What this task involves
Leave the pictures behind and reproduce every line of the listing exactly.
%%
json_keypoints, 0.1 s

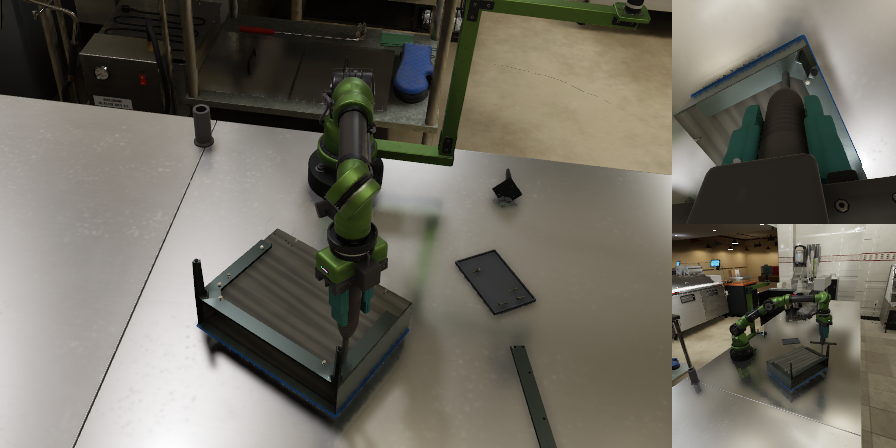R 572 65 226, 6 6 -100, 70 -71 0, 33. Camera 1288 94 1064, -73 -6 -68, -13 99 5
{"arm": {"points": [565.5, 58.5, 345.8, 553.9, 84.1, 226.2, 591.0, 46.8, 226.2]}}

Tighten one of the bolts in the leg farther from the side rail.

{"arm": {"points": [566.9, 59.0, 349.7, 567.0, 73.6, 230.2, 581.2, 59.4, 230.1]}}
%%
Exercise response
json_keypoints, 0.1 s

R 572 65 226, 6 6 -100, 70 -71 0, 33. Camera 1288 94 1064, -73 -6 -68, -13 99 5
{"arm": {"points": [565.5, 58.5, 345.8, 553.9, 84.1, 226.2, 591.0, 46.8, 226.2]}}

Tighten one of the bolts in the leg farther from the side rail.

{"arm": {"points": [566.9, 59.0, 349.7, 567.0, 73.6, 230.2, 581.2, 59.4, 230.1]}}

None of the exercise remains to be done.